Ha habido en los últimos tiempos en Cataluña, antes de la kermesse heroica a propósito de la sentencia del 1-O, algunos movimientos para configurar una oferta política que recupere "lo mejor" del catalanismo político histórico, o dicho de otra manera, del nacionalismo que fue hegemónico desde la transición de 1978 hasta el 2012. Algunos versos sueltos de la rápida mutación vivida desde el catalanismo conservador hacia el independentismo a que los condujo Artur Mas ven ahora la necesidad de recuperar una oferta realista que haga de las maneras de hacer pujolistas del "pájaro en mano" un sustitutivo hacia el futuro del maximalismo improductivo de los últimos años. La gente que se reúne con esta pretensión son diversos, más bien de perfil político bajo y algunos, con currículos anteriores que, a estas alturas, les hace parecer poco confiables. Unos por que tardaron mucho en criticar y descolgarse de la pulsión políticamente suicida del mundo convergente, algunos con vinculaciones notorias al mundo de la corrupción con que funcionaba el engranaje político hace unos años y, otros, porque parecen dispuestos a que los recoja cualquier coche-escoba que los pueda resituar en la vida pública. Hay, como siempre, algunos politólogos que creen que se ha abierto una "ventana de oportunidad" para configurar un espacio electoral que, afirman, dispone ahora de unos 300.000 votantes que se encuentran huérfanos de representación. Que no parece una gran idea lo demuestra, al menos, que algunos de los referentes de este campo se mantienen en un segundo plano y no parecen dispuestos a dar un paso que, hecho ahora, tiene tanto de oportunista como de apuesta fracasada. La Vanguardia es quien bendice de manera clara esta estrategia.

Y es que ya hace mucho que lo que representaba el nacionalismo convergente debía haber actuado evitando una deriva que le ha hecho perder toda credibilidad. Una parte del país ha esperado en vano que el catalanismo conservador volviera coger la bandera de aquellos valores que la habían legitimado: la moderación política, la voluntad de integración de un país hecho de pulsiones y culturas diversas, la transversalidad ideológica, la defensa de una identidad poliédrica y de carácter "laico", una inquebrantable voluntad inclusiva, una apuesta por la modernidad y la defensa del territorio como un espacio común y compartido de planteamientos y visiones diversas. Pero no queda nada de esto entre aquellos que habían formado parte del negociado, como tampoco en buena parte de la sociedad que les apoyaba, ya que ha sido transportada hacia proyectos de redención colectiva que no son sino maneras excluyentes de entender el país y su futuro. En las plazas públicas antiguamente convergentes, ahora predomina el "que se vayan", demostraciones rudas e incluso violentas y afirmaciones de pulsiones identitarias que han mudado claramente hacia expresiones totalitarias. De hecho, entre las muchas cosas que se ha llevado por delante el procés, está el catalanismo político, del que se creen ahora depositarios casi en exclusiva las formaciones independentistas. De hecho, el mismo encuentro que se hizo hace poco en Poblet --antes siempre se hacían estas reuniones en el monasterio de Montserrat--, ha evidenciado que ya no hay un catalanismo moderado, si acaso un independentismo que también quiere recuperar una cierta realpolitik como a ratos afirma haber hecho ERC, porque la estrategia de los últimos años ha conducido a un inevitable callejón sin salida.

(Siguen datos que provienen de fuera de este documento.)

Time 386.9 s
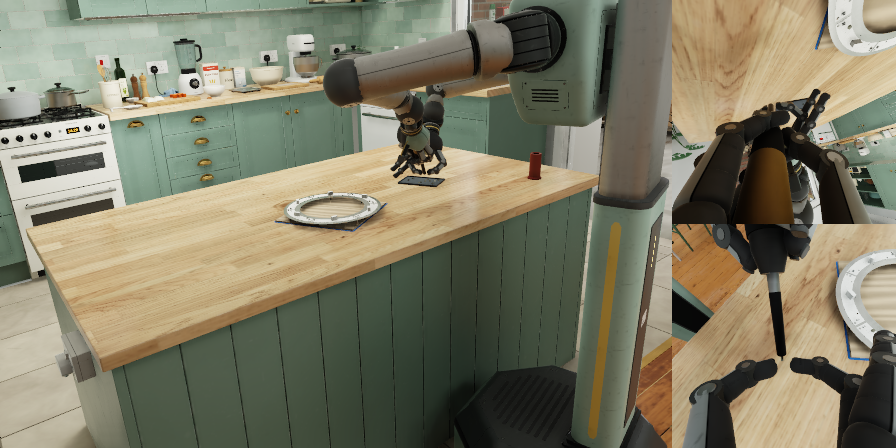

El catalanismo político tiene mucho pasado, escaso presente y malas perspectivas de futuro. Ha sido en Cataluña una tradición histórica importante, que proviene de finales del siglo XIX y que, de una manera u otra, ha injertado valores en prácticamente todo el arco político. También los socialistas catalanes han bebido de esta tradición, aunque probablemente de las fuentes más avanzadas y progresistas, y no tanto de las más tradicionales y de sotana. De hecho, unos evolucionaron hacia el nacionalismo y los otros, no. Durante los próximos años, el uso político del término "catalanista" habrá quedado asociado a un nacionalismo radicalizado y con una gran tendencia a la sobreactuación, a una concepción sectaria del país que se ha impuesto en la última década y que ha llevado a la confrontación y al paroxismo. Frente a ello, los ciudadanos que no comparten el esencialismo, están a la espera de proyectos políticos que respondan a sus preocupaciones y necesidades, planteamientos en los que el territorio sólo sea el contexto, la catalanidad una connotación que no se presta a bandera y Cataluña un espacio con sentidos de identidad y de pertenencia fríos y en combinaciones variables.